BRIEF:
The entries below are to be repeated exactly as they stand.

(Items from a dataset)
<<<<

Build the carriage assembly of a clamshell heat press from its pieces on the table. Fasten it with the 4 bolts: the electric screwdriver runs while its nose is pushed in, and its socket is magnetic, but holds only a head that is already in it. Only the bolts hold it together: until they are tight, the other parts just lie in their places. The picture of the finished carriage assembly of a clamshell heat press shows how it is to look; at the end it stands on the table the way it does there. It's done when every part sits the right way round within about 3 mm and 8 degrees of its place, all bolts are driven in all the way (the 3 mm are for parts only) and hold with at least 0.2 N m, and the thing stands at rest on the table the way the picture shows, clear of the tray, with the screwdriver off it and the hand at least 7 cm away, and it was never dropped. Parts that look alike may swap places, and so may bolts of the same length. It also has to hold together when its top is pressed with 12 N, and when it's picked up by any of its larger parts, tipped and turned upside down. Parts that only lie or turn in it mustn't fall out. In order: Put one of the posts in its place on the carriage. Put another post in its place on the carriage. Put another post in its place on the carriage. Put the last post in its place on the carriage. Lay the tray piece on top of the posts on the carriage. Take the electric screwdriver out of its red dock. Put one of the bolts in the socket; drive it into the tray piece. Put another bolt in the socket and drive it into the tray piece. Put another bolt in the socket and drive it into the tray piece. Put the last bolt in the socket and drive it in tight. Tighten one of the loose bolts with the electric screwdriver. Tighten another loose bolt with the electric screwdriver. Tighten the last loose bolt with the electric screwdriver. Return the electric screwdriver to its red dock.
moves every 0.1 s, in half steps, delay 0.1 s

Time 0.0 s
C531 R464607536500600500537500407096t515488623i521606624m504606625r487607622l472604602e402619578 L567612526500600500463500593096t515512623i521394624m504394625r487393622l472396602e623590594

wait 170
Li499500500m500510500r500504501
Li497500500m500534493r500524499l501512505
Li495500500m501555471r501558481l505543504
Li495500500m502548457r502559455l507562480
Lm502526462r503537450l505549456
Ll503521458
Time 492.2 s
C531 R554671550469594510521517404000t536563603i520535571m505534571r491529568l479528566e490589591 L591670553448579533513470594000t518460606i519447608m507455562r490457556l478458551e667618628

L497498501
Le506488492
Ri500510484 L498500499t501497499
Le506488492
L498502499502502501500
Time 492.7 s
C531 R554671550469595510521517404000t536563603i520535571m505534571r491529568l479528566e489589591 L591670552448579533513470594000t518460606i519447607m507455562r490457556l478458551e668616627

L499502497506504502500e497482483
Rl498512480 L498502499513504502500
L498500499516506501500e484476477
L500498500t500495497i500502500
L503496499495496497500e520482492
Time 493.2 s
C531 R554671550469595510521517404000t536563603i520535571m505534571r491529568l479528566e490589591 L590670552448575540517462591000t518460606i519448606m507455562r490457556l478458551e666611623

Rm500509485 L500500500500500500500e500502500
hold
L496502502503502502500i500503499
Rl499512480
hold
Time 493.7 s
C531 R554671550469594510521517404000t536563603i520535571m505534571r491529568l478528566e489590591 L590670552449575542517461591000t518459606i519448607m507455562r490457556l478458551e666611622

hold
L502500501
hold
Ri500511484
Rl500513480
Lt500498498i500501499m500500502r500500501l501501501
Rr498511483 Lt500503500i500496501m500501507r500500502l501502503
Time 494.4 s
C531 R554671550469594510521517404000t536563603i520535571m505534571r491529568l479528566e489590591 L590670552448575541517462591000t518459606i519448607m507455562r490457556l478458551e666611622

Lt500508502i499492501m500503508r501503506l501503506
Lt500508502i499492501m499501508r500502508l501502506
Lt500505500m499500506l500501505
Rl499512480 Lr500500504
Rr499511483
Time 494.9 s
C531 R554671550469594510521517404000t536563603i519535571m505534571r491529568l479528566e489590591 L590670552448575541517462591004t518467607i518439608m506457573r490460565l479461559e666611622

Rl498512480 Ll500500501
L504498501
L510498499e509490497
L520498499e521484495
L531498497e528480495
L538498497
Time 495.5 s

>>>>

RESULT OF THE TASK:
Build the carriage assembly of a clamshell heat press from its pieces on the table. Fasten it with the 4 bolts: the electric screwdriver runs while its nose is pushed in, and its socket is magnetic, but holds only a head that is already in it. Only the bolts hold it together: until they are tight, the other parts just lie in their places. The picture of the finished carriage assembly of a clamshell heat press shows how it is to look; at the end it stands on the table the way it does there. It's done when every part sits the right way round within about 3 mm and 8 degrees of its place, all bolts are driven in all the way (the 3 mm are for parts only) and hold with at least 0.2 N m, and the thing stands at rest on the table the way the picture shows, clear of the tray, with the screwdriver off it and the hand at least 7 cm away, and it was never dropped. Parts that look alike may swap places, and so may bolts of the same length. It also has to hold together when its top is pressed with 12 N, and when it's picked up by any of its larger parts, tipped and turned upside down. Parts that only lie or turn in it mustn't fall out. In order: Put one of the posts in its place on the carriage. Put another post in its place on the carriage. Put another post in its place on the carriage. Put the last post in its place on the carriage. Lay the tray piece on top of the posts on the carriage. Take the electric screwdriver out of its red dock. Put one of the bolts in the socket; drive it into the tray piece. Put another bolt in the socket and drive it into the tray piece. Put another bolt in the socket and drive it into the tray piece. Put the last bolt in the socket and drive it in tight. Tighten one of the loose bolts with the electric screwdriver. Tighten another loose bolt with the electric screwdriver. Tighten the last loose bolt with the electric screwdriver. Return the electric screwdriver to its red dock.
moves every 0.1 s, in half steps, delay 0.1 s

Time 0.0 s
C531 R464607536500600500537500407096t515488623i521606624m504606625r487607622l472604602e402619578 L567612526500600500463500593096t515512623i521394624m504394625r487393622l472396602e623590594

wait 170
Li499500500m500510500r500504501
Li497500500m500534493r500524499l501512505
Li495500500m501555471r501558481l505543504
Li495500500m502548457r502559455l507562480
Lm502526462r503537450l505549456
Ll503521458
Time 492.2 s
C531 R554671550469594510521517404000t536563603i520535571m505534571r491529568l479528566e490589591 L591670553448579533513470594000t518460606i519447608m507455562r490457556l478458551e667618628

L497498501
Le506488492
Ri500510484 L498500499t501497499
Le506488492
L498502499502502501500
Time 492.7 s
C531 R554671550469595510521517404000t536563603i520535571m505534571r491529568l479528566e489589591 L591670552448579533513470594000t518460606i519447607m507455562r490457556l478458551e668616627

L499502497506504502500e497482483
Rl498512480 L498502499513504502500
L498500499516506501500e484476477
L500498500t500495497i500502500
L503496499495496497500e520482492
Time 493.2 s
C531 R554671550469595510521517404000t536563603i520535571m505534571r491529568l479528566e490589591 L590670552448575540517462591000t518460606i519448606m507455562r490457556l478458551e666611623

Rm500509485 L500500500500500500500e500502500
hold
L496502502503502502500i500503499
Rl499512480
hold
Time 493.7 s
C531 R554671550469594510521517404000t536563603i520535571m505534571r491529568l478528566e489590591 L590670552449575542517461591000t518459606i519448607m507455562r490457556l478458551e666611622

hold
L502500501
hold
Ri500511484
Rl500513480
Lt500498498i500501499m500500502r500500501l501501501
Rr498511483 Lt500503500i500496501m500501507r500500502l501502503
Time 494.4 s
C531 R554671550469594510521517404000t536563603i520535571m505534571r491529568l479528566e489590591 L590670552448575541517462591000t518459606i519448607m507455562r490457556l478458551e666611622

Lt500508502i499492501m500503508r501503506l501503506
Lt500508502i499492501m499501508r500502508l501502506
Lt500505500m499500506l500501505
Rl499512480 Lr500500504
Rr499511483
Time 494.9 s
C531 R554671550469594510521517404000t536563603i519535571m505534571r491529568l479528566e489590591 L590670552448575541517462591004t518467607i518439608m506457573r490460565l479461559e666611622

Rl498512480 Ll500500501
L504498501
L510498499e509490497
L520498499e521484495
L531498497e528480495
L538498497
Time 495.5 s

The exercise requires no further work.